Several Negev residents are working on their start-ups. Shaffi Mather, who arrived two years ago, has launched a pilot of his app in Punjab, aiming to do to health care what Uber has done to personal transportation. Mather’s MUrgency app aims to utilise idle ambulances and medical professionals to provide emergency medical care in less than 12 minutes. “Thousands of ambulances are available in cities but not used optimally, while emergency care is beyond reach for most people in India,” says the Keralite who counts Ratan Tata, Infosys co-founders Kris Gopalakrishnan and S.D. Shibulal, and the Azim Premji family among his investors. In the U.S., where emergency care is extremely efficient, the app seeks to make it affordable. For instance, in a recent incident, a small cut on a baby’s finger that required a band-aid left the family with a $600 bill. MUrgency will launch in the U.S next year.
Divey Gulati grew up in Delhi and reached Chicago in 2007 to study computer engineering.

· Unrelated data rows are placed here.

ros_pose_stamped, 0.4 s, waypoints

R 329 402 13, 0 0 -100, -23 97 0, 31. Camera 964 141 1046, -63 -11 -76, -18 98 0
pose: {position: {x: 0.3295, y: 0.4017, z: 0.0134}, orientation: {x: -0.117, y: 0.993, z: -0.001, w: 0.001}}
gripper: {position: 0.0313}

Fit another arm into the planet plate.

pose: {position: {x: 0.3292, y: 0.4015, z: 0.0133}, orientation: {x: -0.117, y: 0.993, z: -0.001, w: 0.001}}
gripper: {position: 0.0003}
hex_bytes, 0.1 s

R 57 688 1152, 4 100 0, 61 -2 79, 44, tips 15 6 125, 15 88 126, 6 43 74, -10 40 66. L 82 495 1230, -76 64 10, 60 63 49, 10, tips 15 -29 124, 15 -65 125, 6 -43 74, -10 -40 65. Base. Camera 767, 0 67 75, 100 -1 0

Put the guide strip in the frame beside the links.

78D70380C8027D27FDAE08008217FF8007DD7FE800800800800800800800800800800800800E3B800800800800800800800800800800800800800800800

His break came in 2014 when his start-up idea made the cut at Y Combinator, an influential Silicon Valley start-up incubator. ShipBob, his start-up, offers a hybrid of software and logistics solutions to e-commerce start-ups for online deliveries. While it operates in Los Angeles, Chicago, New York, and San Fransisco, ShipBob is aiming to go global in the near future.
The journey to the top is arduous. But Indian-Americans are at it. “The emphasis on education is what makes the Indian community so successful in the Valley,” says Dham. “The difference between having and not having a college education has been huge in India, unlike America.”

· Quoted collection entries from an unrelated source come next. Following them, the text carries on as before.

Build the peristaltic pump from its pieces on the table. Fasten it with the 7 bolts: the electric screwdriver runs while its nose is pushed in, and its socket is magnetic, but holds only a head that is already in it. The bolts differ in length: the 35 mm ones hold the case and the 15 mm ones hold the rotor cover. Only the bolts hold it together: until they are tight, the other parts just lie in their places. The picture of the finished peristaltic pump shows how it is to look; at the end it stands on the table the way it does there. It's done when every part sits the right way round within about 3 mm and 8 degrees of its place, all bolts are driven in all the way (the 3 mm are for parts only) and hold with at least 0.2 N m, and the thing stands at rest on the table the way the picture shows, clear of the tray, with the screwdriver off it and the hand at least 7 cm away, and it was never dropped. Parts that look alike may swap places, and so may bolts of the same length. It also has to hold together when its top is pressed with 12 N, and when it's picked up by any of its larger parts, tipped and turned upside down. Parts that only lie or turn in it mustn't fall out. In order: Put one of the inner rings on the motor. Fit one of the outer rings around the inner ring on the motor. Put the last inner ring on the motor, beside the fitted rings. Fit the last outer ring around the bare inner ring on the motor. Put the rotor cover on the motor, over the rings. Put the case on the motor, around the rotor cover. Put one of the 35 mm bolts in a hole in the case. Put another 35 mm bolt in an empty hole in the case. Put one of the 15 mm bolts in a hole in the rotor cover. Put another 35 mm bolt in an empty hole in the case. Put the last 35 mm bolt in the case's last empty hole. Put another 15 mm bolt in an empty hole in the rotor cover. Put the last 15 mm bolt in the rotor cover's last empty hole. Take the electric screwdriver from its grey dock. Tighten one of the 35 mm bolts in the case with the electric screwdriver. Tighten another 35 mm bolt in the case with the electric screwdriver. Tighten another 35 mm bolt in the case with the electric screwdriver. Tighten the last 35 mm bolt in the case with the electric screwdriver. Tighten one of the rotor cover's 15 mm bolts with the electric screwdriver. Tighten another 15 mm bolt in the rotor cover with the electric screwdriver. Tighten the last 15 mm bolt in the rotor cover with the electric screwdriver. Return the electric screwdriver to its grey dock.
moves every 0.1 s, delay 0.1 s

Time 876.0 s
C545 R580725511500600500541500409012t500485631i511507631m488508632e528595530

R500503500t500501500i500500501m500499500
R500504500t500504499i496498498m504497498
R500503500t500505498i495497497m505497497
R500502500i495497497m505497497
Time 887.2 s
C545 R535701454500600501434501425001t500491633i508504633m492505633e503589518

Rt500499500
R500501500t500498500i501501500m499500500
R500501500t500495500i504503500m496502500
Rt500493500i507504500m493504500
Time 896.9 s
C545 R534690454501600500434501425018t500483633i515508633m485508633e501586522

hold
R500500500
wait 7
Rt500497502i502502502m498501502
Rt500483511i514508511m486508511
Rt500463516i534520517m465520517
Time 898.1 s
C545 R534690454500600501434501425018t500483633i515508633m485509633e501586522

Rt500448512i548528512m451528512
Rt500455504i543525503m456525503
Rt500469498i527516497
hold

When I meet Rehan Kumar (name changed), a 19-year-old university student whose parents came to the Silicon Valley 32 years ago, at an Indian restaurant in San Carlos, his mother by his side, he has a different story to tell about the emphasis on education, that is taking a severe toll on Indian-American kids. As his mother related how their pre-Y2K generation started with a one-bedroom apparent, then moved up to two before finally acquiring a house, Rehan interjects: “They made a load of money, and are now looking for ways to spend it. So they are recreating a new Renaissance era here. They want differentiators, they buy art, read about esoteric topics and flaunt their knowledge at parties, and go on exotic vacations.”
Rehan studied in a school in Palo Alto, where an overwhelming majority of his schoolmates were Indian-Americans. By eighth grade, many of his classmates were training in Unix and Java. “They all look the same, talk the same, wear the same thick glasses and march to Vishu and Pongal celebrations. On weekends, they go to study Hindu culture and philosophy,” he says. But that is still not enough, as Princeton, Harvard and Yale look for ‘well-rounded’ candidates during admission screening, which is the topmost subject of discussion for Indian parents. And these kids are not the ones who plan to stay in Negev — the mansion is very much on their mind, always.

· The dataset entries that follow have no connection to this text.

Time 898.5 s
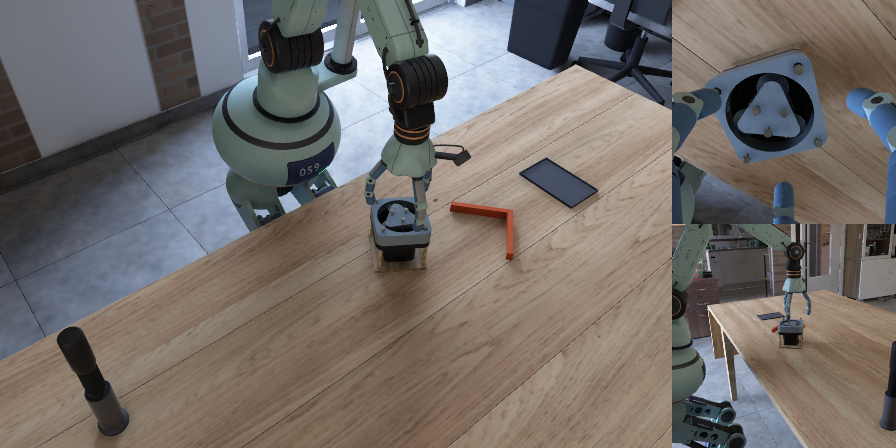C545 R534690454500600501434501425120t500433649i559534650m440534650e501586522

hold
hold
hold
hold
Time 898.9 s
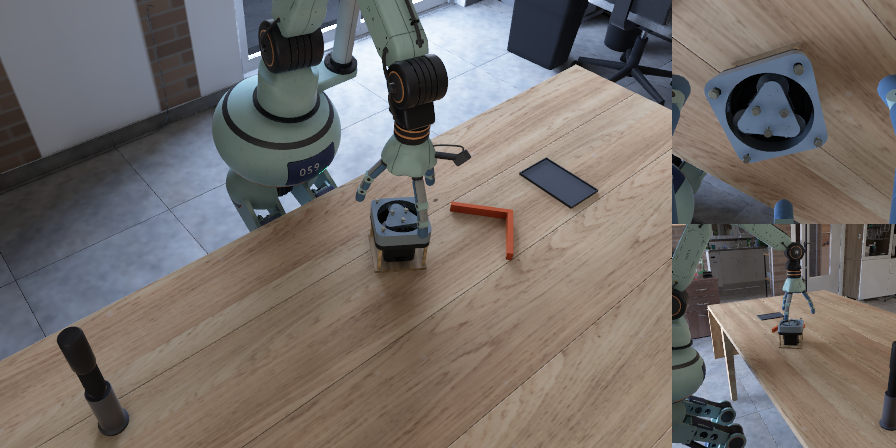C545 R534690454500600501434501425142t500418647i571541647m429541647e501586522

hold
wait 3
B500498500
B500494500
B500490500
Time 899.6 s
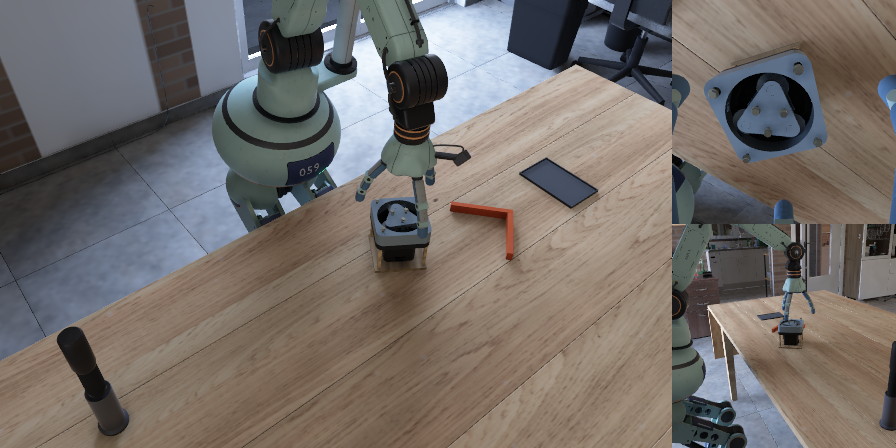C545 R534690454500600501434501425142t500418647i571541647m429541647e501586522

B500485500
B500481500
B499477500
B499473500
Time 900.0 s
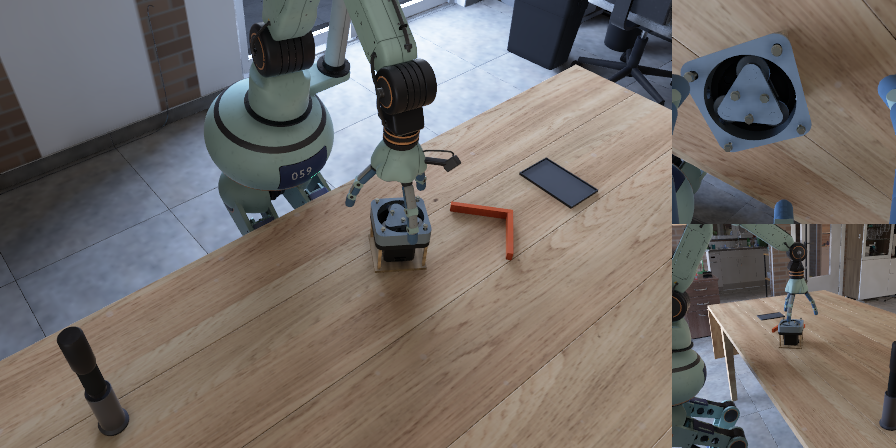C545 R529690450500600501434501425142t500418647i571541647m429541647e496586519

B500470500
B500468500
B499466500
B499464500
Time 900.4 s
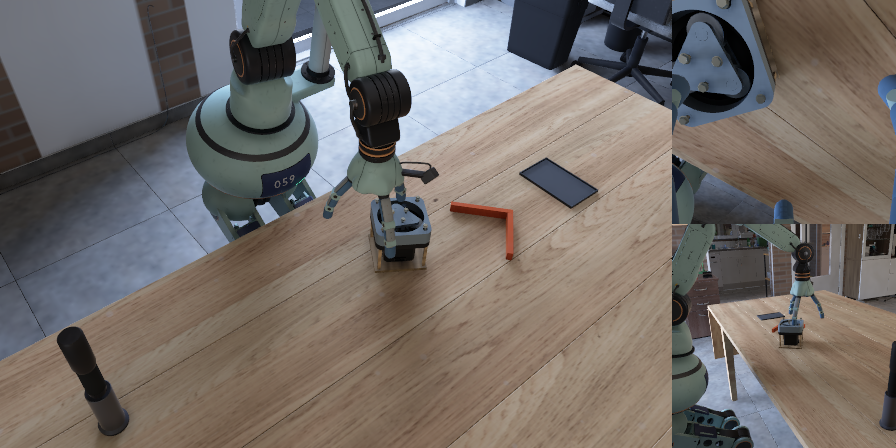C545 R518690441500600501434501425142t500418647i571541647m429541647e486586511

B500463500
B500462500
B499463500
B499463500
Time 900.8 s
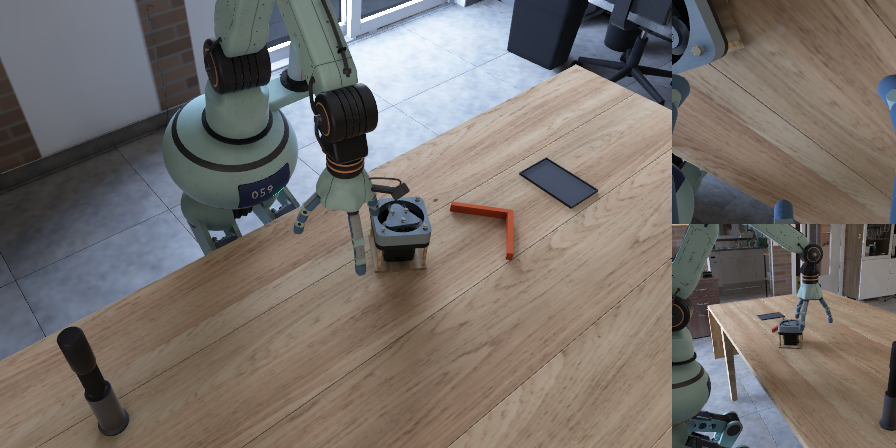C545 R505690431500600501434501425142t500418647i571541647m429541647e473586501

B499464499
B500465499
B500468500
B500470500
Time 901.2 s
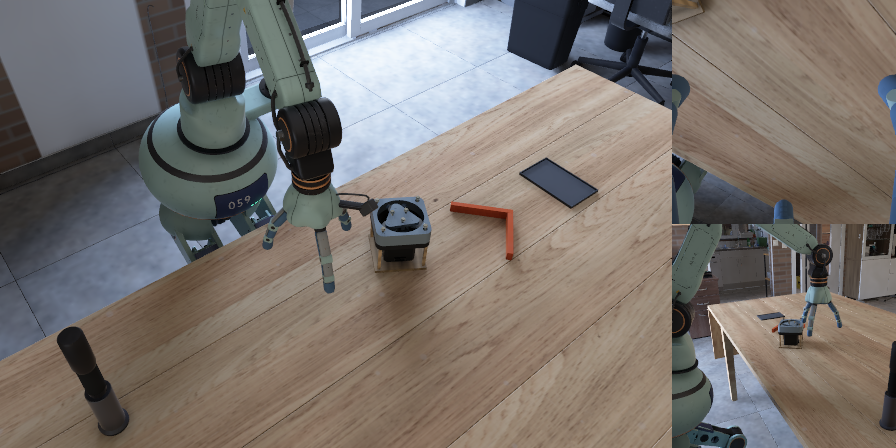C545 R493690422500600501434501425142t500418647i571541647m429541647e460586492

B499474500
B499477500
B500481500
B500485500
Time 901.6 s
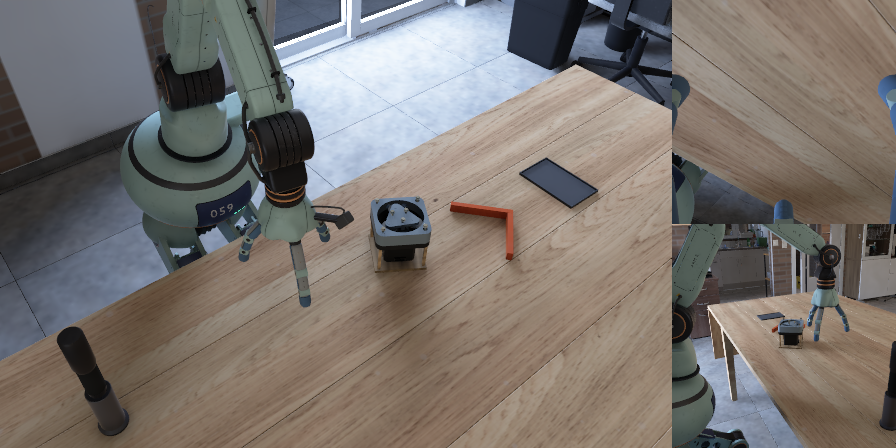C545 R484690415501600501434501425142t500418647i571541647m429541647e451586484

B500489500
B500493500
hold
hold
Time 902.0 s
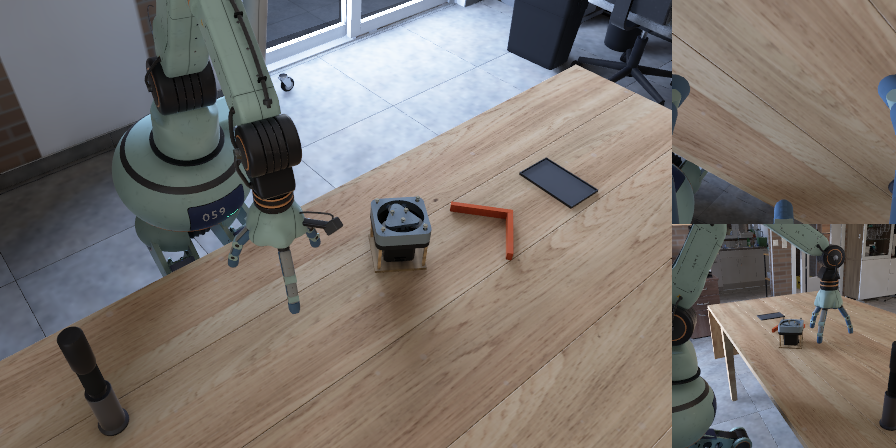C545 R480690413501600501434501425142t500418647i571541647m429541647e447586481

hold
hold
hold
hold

Classical dance, classic music, and theatre cohabit with Unix and Java in their universe. When they go on vacation to India, it is a Dangal-style regimen for them. “Getting up at 4 a.m. to study dance or music. And crash courses run throughout the vacation. They come back to the Valley exhausted after the vacation,” says his mother. Adds Rehan, “Every kid is under a lot of pressure. From peers, from parents. To make it to an Ivy League [institution], then to land an internship at Google or Apple, then to find a job, then to have a start-up of your own… and join the race.”

It’s a pressure cooker

Rehan likens Indian performance in the Silicon Valley to the performance of a pressure cooker. “You throw it all in, shut it and wait for a quick result.” It can blast too. After seeing it all, including three suicides of Indian-American kids in the school, and overcoming a depression, Rehan has decided that he wants to dance only for the sake of dancing. And grow up in the slower lane.
However, for the Y2K generation, and those with uncertain immigration status, questions are different. Rishi Bhilawadikar came to study in the U.S. in 2005 and is on an H-1B visa to date. “For here or to go?,” the question that anyone is asked while ordering fast food in American restaurants, has a profound existential meaning for people like Bhilawadikar. Exploring the questions that confront Indian-Americans with temporary work visas, Bhilawadikar wrote a feature filmFor here or to go? with Rajit Kapur and Omi Vaidya among its cast. “The Indian-Americans community’s contribution is barely appreciated here. Moreover, the uncertainly surrounding our immigration status makes our personal lives so uncertain and stops us from realising our full potential here,” he says. Bhilawadikar continues to work in a technology company through weekdays and promotes his film on weekends.
Silicon Valley was outraged when Trump pressed ahead with restrictions on travel from several Muslim countries to America, and many, including Google’s Sundar Pichai and Apple’s Tim Cook protested. Few months down, the Valley is taking a closer look.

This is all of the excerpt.